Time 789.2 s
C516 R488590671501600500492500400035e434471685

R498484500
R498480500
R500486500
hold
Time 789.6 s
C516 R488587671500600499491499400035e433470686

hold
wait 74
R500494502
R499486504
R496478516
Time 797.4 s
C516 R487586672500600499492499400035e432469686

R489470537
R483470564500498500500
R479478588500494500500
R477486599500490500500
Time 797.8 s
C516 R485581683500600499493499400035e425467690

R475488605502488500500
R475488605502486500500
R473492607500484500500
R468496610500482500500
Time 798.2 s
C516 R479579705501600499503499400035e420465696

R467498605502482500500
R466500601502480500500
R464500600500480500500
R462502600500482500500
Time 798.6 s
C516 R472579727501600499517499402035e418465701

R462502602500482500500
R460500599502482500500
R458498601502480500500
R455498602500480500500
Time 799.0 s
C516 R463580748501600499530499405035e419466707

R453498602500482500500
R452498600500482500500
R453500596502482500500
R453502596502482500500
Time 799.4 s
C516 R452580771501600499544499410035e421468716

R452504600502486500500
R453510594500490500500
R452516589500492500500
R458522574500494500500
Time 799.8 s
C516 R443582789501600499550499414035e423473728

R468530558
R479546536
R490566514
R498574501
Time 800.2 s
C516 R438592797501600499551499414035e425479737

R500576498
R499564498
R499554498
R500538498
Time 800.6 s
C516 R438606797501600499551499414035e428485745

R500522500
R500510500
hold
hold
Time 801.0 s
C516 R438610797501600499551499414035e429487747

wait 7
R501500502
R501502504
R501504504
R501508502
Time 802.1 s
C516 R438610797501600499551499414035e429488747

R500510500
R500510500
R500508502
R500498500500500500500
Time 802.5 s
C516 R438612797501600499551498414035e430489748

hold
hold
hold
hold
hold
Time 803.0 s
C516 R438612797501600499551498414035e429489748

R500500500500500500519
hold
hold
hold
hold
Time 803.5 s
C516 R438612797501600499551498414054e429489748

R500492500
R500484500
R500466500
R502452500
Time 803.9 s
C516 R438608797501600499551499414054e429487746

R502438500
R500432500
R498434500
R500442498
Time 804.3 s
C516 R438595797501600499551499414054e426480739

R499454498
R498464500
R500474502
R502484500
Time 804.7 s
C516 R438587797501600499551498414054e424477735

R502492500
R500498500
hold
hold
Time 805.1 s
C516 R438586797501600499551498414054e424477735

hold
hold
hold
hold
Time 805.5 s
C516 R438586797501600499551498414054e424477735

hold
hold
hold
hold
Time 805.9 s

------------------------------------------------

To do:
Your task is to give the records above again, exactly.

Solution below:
Time 789.2 s
C516 R488590671501600500492500400035e434471685

R498484500
R498480500
R500486500
hold
Time 789.6 s
C516 R488587671500600499491499400035e433470686

hold
wait 74
R500494502
R499486504
R496478516
Time 797.4 s
C516 R487586672500600499492499400035e432469686

R489470537
R483470564500498500500
R479478588500494500500
R477486599500490500500
Time 797.8 s
C516 R485581683500600499493499400035e425467690

R475488605502488500500
R475488605502486500500
R473492607500484500500
R468496610500482500500
Time 798.2 s
C516 R479579705501600499503499400035e420465696

R467498605502482500500
R466500601502480500500
R464500600500480500500
R462502600500482500500
Time 798.6 s
C516 R472579727501600499517499402035e418465701

R462502602500482500500
R460500599502482500500
R458498601502480500500
R455498602500480500500
Time 799.0 s
C516 R463580748501600499530499405035e419466707

R453498602500482500500
R452498600500482500500
R453500596502482500500
R453502596502482500500
Time 799.4 s
C516 R452580771501600499544499410035e421468716

R452504600502486500500
R453510594500490500500
R452516589500492500500
R458522574500494500500
Time 799.8 s
C516 R443582789501600499550499414035e423473728

R468530558
R479546536
R490566514
R498574501
Time 800.2 s
C516 R438592797501600499551499414035e425479737

R500576498
R499564498
R499554498
R500538498
Time 800.6 s
C516 R438606797501600499551499414035e428485745

R500522500
R500510500
hold
hold
Time 801.0 s
C516 R438610797501600499551499414035e429487747

wait 7
R501500502
R501502504
R501504504
R501508502
Time 802.1 s
C516 R438610797501600499551499414035e429488747

R500510500
R500510500
R500508502
R500498500500500500500
Time 802.5 s
C516 R438612797501600499551498414035e430489748

hold
hold
hold
hold
hold
Time 803.0 s
C516 R438612797501600499551498414035e429489748

R500500500500500500519
hold
hold
hold
hold
Time 803.5 s
C516 R438612797501600499551498414054e429489748

R500492500
R500484500
R500466500
R502452500
Time 803.9 s
C516 R438608797501600499551499414054e429487746

R502438500
R500432500
R498434500
R500442498
Time 804.3 s
C516 R438595797501600499551499414054e426480739

R499454498
R498464500
R500474502
R502484500
Time 804.7 s
C516 R438587797501600499551498414054e424477735

R502492500
R500498500
hold
hold
Time 805.1 s
C516 R438586797501600499551498414054e424477735

hold
hold
hold
hold
Time 805.5 s
C516 R438586797501600499551498414054e424477735

hold
hold
hold
hold
Time 805.9 s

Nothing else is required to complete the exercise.